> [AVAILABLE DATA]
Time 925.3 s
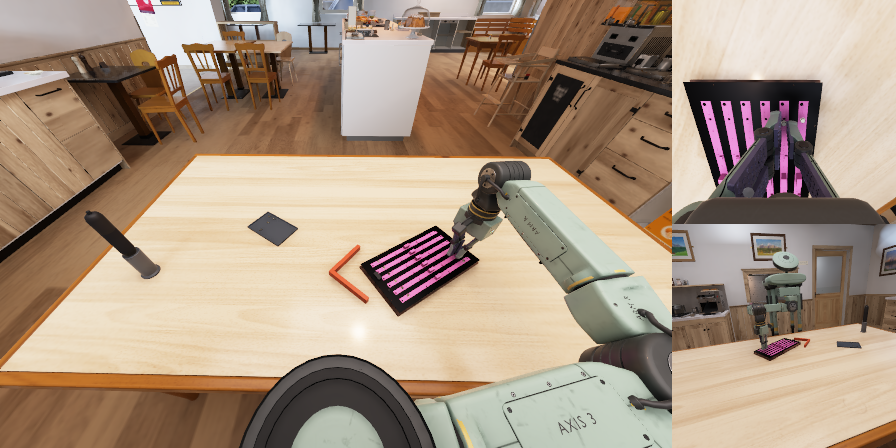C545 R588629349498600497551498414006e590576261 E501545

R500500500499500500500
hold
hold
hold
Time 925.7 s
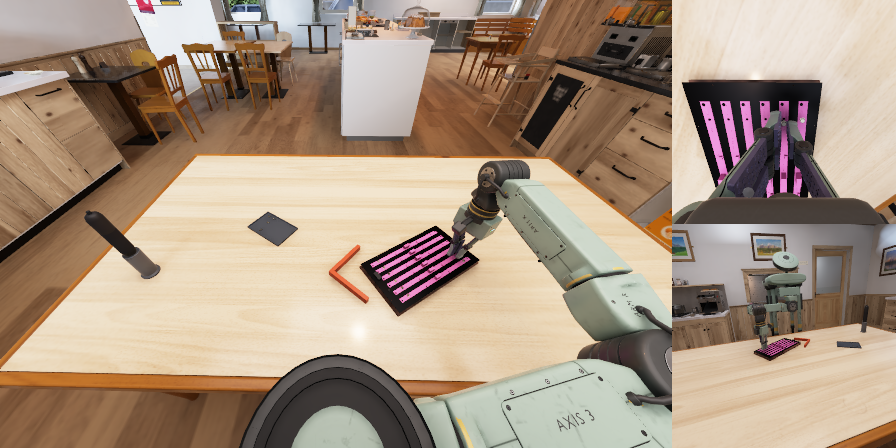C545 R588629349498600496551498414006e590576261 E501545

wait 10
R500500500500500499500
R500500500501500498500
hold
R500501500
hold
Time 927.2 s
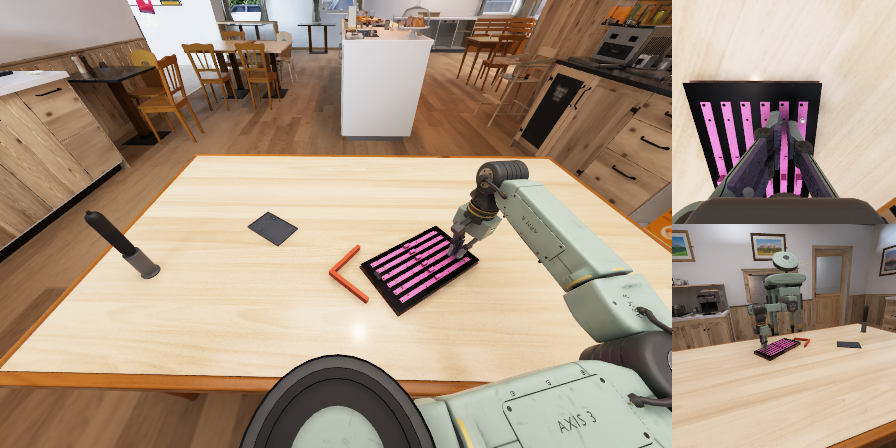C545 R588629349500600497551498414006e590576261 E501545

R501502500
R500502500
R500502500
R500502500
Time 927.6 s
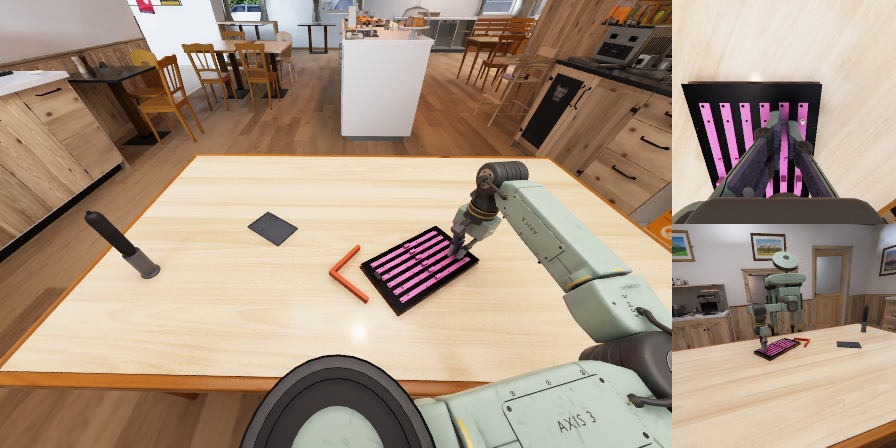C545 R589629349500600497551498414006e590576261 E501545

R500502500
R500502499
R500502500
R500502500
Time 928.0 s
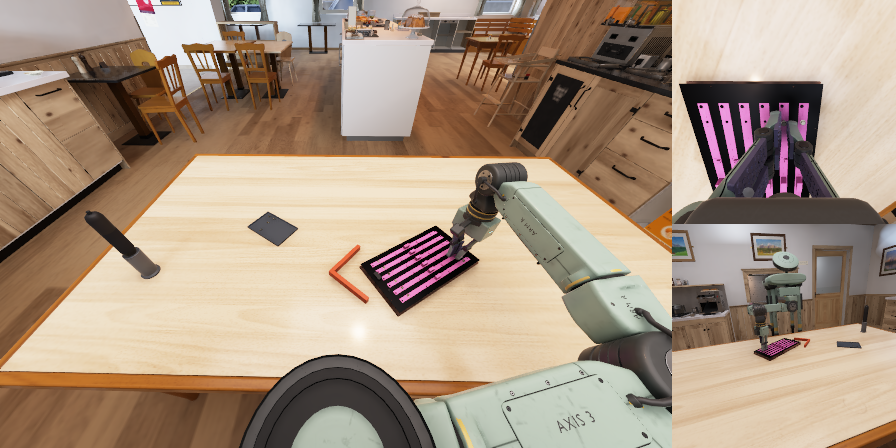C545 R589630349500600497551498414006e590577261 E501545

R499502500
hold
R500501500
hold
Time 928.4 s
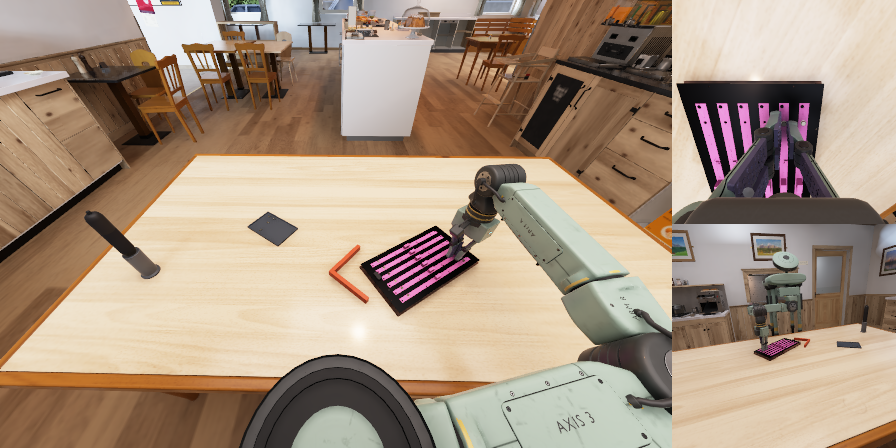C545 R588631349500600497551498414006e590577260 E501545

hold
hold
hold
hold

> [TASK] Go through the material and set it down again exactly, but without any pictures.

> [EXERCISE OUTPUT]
Time 925.3 s
C545 R588629349498600497551498414006e590576261 E501545

R500500500499500500500
hold
hold
hold
Time 925.7 s
C545 R588629349498600496551498414006e590576261 E501545

wait 10
R500500500500500499500
R500500500501500498500
hold
R500501500
hold
Time 927.2 s
C545 R588629349500600497551498414006e590576261 E501545

R501502500
R500502500
R500502500
R500502500
Time 927.6 s
C545 R589629349500600497551498414006e590576261 E501545

R500502500
R500502499
R500502500
R500502500
Time 928.0 s
C545 R589630349500600497551498414006e590577261 E501545

R499502500
hold
R500501500
hold
Time 928.4 s
C545 R588631349500600497551498414006e590577260 E501545

hold
hold
hold
hold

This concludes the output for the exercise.